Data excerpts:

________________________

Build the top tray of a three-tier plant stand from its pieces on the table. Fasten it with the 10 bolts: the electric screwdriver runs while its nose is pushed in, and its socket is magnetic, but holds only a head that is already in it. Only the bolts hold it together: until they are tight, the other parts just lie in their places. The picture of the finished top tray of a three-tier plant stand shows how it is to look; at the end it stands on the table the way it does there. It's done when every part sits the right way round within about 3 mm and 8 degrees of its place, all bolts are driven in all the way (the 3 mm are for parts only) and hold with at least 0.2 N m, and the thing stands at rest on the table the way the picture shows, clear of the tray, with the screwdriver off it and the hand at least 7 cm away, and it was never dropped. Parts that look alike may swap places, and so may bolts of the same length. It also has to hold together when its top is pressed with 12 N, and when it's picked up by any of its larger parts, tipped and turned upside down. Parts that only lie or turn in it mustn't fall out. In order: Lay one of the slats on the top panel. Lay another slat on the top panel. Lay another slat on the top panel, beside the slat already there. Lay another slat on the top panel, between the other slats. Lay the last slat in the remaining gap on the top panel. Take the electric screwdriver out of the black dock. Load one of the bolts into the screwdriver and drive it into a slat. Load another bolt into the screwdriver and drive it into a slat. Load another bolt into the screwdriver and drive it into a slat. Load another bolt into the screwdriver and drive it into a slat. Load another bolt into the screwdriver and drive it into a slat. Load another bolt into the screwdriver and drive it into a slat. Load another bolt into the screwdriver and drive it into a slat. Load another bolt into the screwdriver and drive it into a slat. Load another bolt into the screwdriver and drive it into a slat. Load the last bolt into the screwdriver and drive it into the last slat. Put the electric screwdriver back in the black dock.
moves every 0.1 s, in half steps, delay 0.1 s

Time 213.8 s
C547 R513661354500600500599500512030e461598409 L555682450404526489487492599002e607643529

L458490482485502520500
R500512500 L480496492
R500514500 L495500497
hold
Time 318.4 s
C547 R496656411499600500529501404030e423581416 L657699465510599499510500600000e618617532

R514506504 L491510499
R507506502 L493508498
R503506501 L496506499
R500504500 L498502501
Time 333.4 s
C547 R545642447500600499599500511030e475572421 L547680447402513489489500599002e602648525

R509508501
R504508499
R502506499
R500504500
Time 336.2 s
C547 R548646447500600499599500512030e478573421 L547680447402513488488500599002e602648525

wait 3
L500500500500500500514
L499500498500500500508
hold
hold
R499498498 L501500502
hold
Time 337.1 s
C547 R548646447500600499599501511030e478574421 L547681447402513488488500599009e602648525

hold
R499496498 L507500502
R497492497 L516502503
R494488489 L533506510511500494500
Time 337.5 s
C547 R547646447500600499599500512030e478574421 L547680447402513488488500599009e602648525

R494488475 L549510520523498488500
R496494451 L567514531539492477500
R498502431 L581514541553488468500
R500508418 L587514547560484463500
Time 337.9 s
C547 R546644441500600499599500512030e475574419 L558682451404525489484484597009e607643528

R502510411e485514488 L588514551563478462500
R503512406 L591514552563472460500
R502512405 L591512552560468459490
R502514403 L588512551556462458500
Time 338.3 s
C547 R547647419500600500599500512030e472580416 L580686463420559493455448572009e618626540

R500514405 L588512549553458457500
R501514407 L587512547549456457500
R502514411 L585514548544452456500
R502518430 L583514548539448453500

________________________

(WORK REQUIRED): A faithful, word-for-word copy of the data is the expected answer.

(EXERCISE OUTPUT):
Build the top tray of a three-tier plant stand from its pieces on the table. Fasten it with the 10 bolts: the electric screwdriver runs while its nose is pushed in, and its socket is magnetic, but holds only a head that is already in it. Only the bolts hold it together: until they are tight, the other parts just lie in their places. The picture of the finished top tray of a three-tier plant stand shows how it is to look; at the end it stands on the table the way it does there. It's done when every part sits the right way round within about 3 mm and 8 degrees of its place, all bolts are driven in all the way (the 3 mm are for parts only) and hold with at least 0.2 N m, and the thing stands at rest on the table the way the picture shows, clear of the tray, with the screwdriver off it and the hand at least 7 cm away, and it was never dropped. Parts that look alike may swap places, and so may bolts of the same length. It also has to hold together when its top is pressed with 12 N, and when it's picked up by any of its larger parts, tipped and turned upside down. Parts that only lie or turn in it mustn't fall out. In order: Lay one of the slats on the top panel. Lay another slat on the top panel. Lay another slat on the top panel, beside the slat already there. Lay another slat on the top panel, between the other slats. Lay the last slat in the remaining gap on the top panel. Take the electric screwdriver out of the black dock. Load one of the bolts into the screwdriver and drive it into a slat. Load another bolt into the screwdriver and drive it into a slat. Load another bolt into the screwdriver and drive it into a slat. Load another bolt into the screwdriver and drive it into a slat. Load another bolt into the screwdriver and drive it into a slat. Load another bolt into the screwdriver and drive it into a slat. Load another bolt into the screwdriver and drive it into a slat. Load another bolt into the screwdriver and drive it into a slat. Load another bolt into the screwdriver and drive it into a slat. Load the last bolt into the screwdriver and drive it into the last slat. Put the electric screwdriver back in the black dock.
moves every 0.1 s, in half steps, delay 0.1 s

Time 213.8 s
C547 R513661354500600500599500512030e461598409 L555682450404526489487492599002e607643529

L458490482485502520500
R500512500 L480496492
R500514500 L495500497
hold
Time 318.4 s
C547 R496656411499600500529501404030e423581416 L657699465510599499510500600000e618617532

R514506504 L491510499
R507506502 L493508498
R503506501 L496506499
R500504500 L498502501
Time 333.4 s
C547 R545642447500600499599500511030e475572421 L547680447402513489489500599002e602648525

R509508501
R504508499
R502506499
R500504500
Time 336.2 s
C547 R548646447500600499599500512030e478573421 L547680447402513488488500599002e602648525

wait 3
L500500500500500500514
L499500498500500500508
hold
hold
R499498498 L501500502
hold
Time 337.1 s
C547 R548646447500600499599501511030e478574421 L547681447402513488488500599009e602648525

hold
R499496498 L507500502
R497492497 L516502503
R494488489 L533506510511500494500
Time 337.5 s
C547 R547646447500600499599500512030e478574421 L547680447402513488488500599009e602648525

R494488475 L549510520523498488500
R496494451 L567514531539492477500
R498502431 L581514541553488468500
R500508418 L587514547560484463500
Time 337.9 s
C547 R546644441500600499599500512030e475574419 L558682451404525489484484597009e607643528

R502510411e485514488 L588514551563478462500
R503512406 L591514552563472460500
R502512405 L591512552560468459490
R502514403 L588512551556462458500
Time 338.3 s
C547 R547647419500600500599500512030e472580416 L580686463420559493455448572009e618626540

R500514405 L588512549553458457500
R501514407 L587512547549456457500
R502514411 L585514548544452456500
R502518430 L583514548539448453500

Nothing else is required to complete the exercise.